Technology cynics may grumble that fully functioning software-defined networks have yet to evolve, but more examples are emerging and were in evidence this week in the SDN conference track at Interop New York. Lucera HQ, a cloud provider offering on-demand infrastructure to Wall Street trading firms, says it couldn't function with any environment but SDN.
The SDN movement is all about integrating the network with the needs of applications, a topic covered in the Interop session Application Control of Networks: Nirvana or Insanity. Jacob Loveless, founder and CEO of Lucera, explained that ceding control might be a frightening prospect for some organizations. But for those in financial markets, where a few minutes of application delay or network degradation can mean millions of dollars lost, the incentive to build reliable technology is strong.
Lucera was spun out of financial services firm Cantor Fitzgerald in 2013 to fill a need for high-frequency trading infrastructure. After Knight Capital, a known leader in the field, lost $440 million in 40 minutes due to a computer glitch in 2012, there was a renewed focus on operational risk, said Loveless. While he noted that potential loss is "one of the side effects of moving very quickly," he stated. "As someone who's on the cold face of this problem, the network is the silver bullet."
The network provides the best operational control. He noted that you have the ability, through the network, to stop outgoing applications and collect the data you need to figure out what's going wrong. "When you enter failure mode in financial services, you're going to touch, feel, and smell that on the network long before you see it in any application."
Economics drives an incredible level of performance requirements for financial networks, he explained. The amount of data and number of trades is growing exponentially, while the amount of money financial institutions make per trade is suffering a "logarithmic decay." That means you need a very high level of scalability. He said he first began using SDN around 2003 or 2004 in order to deal with scalability, but now it's become the only way to operate economically.
Financial data is also bursty in the extreme, he said, leading to another challenge. An economic event makes traffic and trades increase by orders of magnitude, but the trading price of all stocks must remain constant in all locations. Capacity and compute must be scaled up and down in real time, almost instantaneously.
The only infrastructure that could accommodate those needs is SDN, said Loveless. "We're pretty comfortable in saying that we probably run the largest SDN in the world for finance, so our application and network infrastructure are essentially one and the same.
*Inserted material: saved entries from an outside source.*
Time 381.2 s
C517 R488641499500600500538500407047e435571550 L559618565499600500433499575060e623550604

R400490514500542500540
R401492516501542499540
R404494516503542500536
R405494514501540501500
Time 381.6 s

Doing it any other way would actually probably be impossible for us."
Lucera's SDN was internally developed and the exact details are proprietary (but many are explained in this presentation). Although it is described as "open," it does not use OpenFlow. In general, he said, network access is controlled by logical flows (l-Flows). The network is "totally flat," with one layer of Pluribus Networks switches.
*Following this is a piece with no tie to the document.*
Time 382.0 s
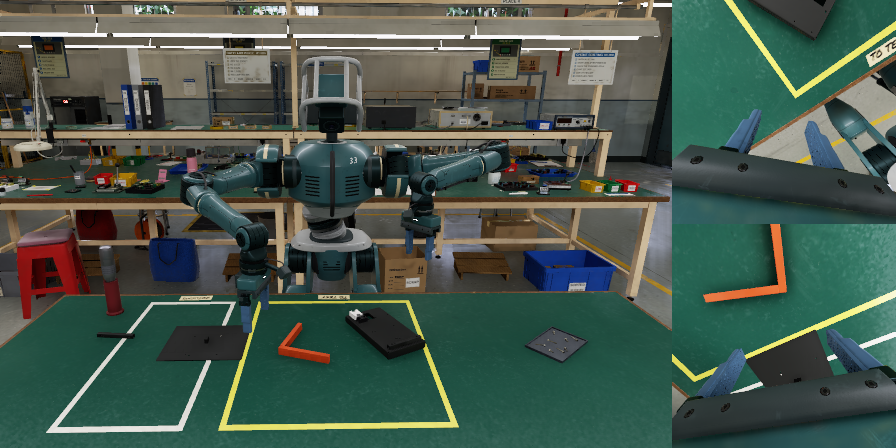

Another benefit of the SDN is the ability for business owners to grasp the value of the infrastructure. "Flow-based networking elevates networking to a level a manager can understand," said Loveless. "In a flow-based model, you're able to look at each application and see what generates revenue and value, and then make modifications to the network to improve upon those," he explained. For example, one port may connect to the database, and another to customers in China, allowing business execs to understand and prioritize them.
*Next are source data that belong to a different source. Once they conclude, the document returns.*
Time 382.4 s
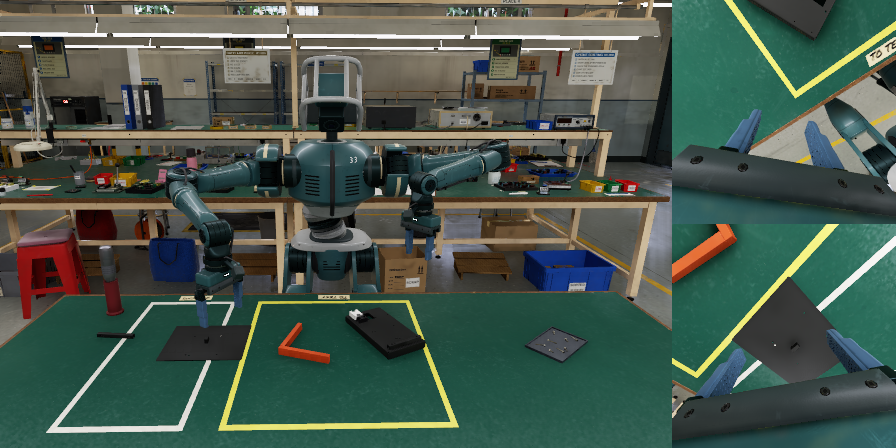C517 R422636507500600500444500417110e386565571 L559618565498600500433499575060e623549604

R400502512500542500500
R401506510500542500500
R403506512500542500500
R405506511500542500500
Lucera's "flat" design extends to its organizational chart, as well, which Loveless believes gives the company a clear advantage. The technical staff is not divided in traditional silos or hierarchies. "Everyone is an engineer. There is only one title, one budget, and one team, and we all work together as a cohesive unit." Employees are more effective and more motivated in this type of environment, he maintained: "You will attract better people and get more out of them because you have that multiplier effect."